Some specific patterns worth watching for, drawn from the territory Hinnen maps:

  • The catastrophizing loop: consuming increasingly alarming content to prepare for worst-case scenarios, which amplifies anxiety rather than resolving it.
  • The reassurance seek: hunting for the headline that says everything will be fine, which provides temporary relief but no actual equanimity.
  • The outrage cycle: staying engaged through moral indignation, which can feel virtuous but often functions as a form of agitation masquerading as awareness.
  • The numbing withdrawal: swinging to the opposite extreme and disengaging entirely, which can look like equanimity but is often closer to suppression.

The Middle Path and the Media Feed

This is where Hinnen's essay connects most directly to foundational Buddhist psychology, even if it doesn't necessarily use that language explicitly. The middle path, the teaching that sits at the heart of so much contemplative tradition, is not about moderation in the mild, compromise-everything sense. It's about finding the orientation that is neither grasping nor aversive, neither flooding nor numbing.

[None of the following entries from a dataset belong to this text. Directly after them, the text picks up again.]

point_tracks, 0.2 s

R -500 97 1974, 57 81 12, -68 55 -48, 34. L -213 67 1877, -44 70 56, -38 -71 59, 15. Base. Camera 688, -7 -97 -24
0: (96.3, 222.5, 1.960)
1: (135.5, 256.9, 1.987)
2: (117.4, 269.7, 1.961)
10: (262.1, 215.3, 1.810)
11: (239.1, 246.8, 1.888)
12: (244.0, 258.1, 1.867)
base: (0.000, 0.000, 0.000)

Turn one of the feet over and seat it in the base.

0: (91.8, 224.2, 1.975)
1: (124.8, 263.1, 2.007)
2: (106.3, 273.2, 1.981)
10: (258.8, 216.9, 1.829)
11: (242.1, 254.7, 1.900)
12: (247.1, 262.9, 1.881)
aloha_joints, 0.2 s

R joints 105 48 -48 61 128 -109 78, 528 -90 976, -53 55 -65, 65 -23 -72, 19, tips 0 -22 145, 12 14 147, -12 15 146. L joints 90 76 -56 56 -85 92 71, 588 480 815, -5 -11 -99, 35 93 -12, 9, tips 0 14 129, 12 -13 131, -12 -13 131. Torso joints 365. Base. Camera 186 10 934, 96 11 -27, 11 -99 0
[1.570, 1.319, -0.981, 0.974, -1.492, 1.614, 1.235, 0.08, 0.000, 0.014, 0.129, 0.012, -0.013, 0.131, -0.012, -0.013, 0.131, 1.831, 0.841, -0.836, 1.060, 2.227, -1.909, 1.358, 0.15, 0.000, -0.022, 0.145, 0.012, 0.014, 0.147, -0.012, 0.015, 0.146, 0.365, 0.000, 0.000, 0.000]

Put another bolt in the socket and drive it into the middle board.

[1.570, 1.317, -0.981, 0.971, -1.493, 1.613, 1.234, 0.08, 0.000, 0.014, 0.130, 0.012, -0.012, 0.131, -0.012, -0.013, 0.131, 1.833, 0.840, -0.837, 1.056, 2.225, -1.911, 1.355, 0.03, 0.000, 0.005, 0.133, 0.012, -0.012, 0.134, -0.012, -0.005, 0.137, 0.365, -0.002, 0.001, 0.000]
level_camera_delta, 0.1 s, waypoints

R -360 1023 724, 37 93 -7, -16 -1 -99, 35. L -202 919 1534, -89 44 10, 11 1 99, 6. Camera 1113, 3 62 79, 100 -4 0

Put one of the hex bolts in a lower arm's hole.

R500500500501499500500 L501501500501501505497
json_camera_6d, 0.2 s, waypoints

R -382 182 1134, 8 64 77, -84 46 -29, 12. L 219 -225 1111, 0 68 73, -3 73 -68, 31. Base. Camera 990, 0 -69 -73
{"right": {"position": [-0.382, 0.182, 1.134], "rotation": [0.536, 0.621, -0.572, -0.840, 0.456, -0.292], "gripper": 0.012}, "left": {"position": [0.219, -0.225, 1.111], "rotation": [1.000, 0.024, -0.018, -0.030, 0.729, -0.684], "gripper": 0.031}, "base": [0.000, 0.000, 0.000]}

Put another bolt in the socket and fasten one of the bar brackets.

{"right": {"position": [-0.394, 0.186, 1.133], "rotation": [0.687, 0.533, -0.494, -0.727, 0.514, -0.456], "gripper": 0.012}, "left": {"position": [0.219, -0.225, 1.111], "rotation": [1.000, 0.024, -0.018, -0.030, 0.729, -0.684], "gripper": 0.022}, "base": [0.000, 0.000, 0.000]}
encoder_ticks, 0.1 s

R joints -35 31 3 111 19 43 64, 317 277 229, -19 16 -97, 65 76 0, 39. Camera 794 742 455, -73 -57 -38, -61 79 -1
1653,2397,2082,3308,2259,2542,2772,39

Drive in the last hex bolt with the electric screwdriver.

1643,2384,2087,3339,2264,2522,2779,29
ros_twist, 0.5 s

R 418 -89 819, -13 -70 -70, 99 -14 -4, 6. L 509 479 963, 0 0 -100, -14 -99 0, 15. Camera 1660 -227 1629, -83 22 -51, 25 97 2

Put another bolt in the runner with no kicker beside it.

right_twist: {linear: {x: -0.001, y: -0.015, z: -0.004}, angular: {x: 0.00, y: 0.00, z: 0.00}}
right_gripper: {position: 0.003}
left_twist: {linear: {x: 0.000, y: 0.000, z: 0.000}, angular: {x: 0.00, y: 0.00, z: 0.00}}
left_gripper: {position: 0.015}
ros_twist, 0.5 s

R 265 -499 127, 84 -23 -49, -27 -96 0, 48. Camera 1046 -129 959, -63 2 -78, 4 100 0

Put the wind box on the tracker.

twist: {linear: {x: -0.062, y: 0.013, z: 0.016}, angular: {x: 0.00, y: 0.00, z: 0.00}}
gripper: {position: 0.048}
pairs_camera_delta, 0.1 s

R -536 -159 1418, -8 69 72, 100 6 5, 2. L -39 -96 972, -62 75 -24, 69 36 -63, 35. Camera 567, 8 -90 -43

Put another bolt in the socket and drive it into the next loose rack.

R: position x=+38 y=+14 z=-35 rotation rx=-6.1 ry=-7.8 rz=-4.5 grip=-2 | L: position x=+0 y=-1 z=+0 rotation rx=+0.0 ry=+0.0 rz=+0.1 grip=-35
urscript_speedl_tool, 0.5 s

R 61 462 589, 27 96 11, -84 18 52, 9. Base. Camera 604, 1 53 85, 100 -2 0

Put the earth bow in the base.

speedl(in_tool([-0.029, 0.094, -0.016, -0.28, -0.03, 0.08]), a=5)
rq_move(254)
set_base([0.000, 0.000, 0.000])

Applied to news consumption, that looks less like a rigid media diet and more like a quality of presence. The question isn't how many minutes you spend reading the news. It's whether you're reading from a place of groundedness or from a place of reaction. That distinction is subtle, but for anyone who has worked with a teacher like Hinnen, it's the distinction that changes everything.

What Teachers Like Hinnen Are Seeing

The fact that a certified mindfulness teacher is writing opinion essays about news consumption in 2026 tells us something about where the practice community's attention is right now. This isn't the first time the intersection of media habits and mental health has come up in contemplative spaces, but the framing Hinnen brings, rooted in the mind's structural tendency toward extremes rather than in media criticism, feels particularly generative.

It moves the conversation out of the realm of platform accountability, though that matters too, and into the realm of self-knowledge. Which is, ultimately, where every mindfulness teaching lands. You cannot change the news cycle. You can change your relationship to how you meet it.

Hinnen's "Hot Takes" is a short essay, but it lands with the weight of a teaching that practitioners at every level can actually use. It doesn't ask you to be less informed. It asks you to be more awake to the machinery running underneath your attention as you inform yourself. For anyone who has ever sat with a restless mind on the cushion and then wondered why the restlessness seemed to follow them off it, this piece offers a clear, if quietly demanding, answer.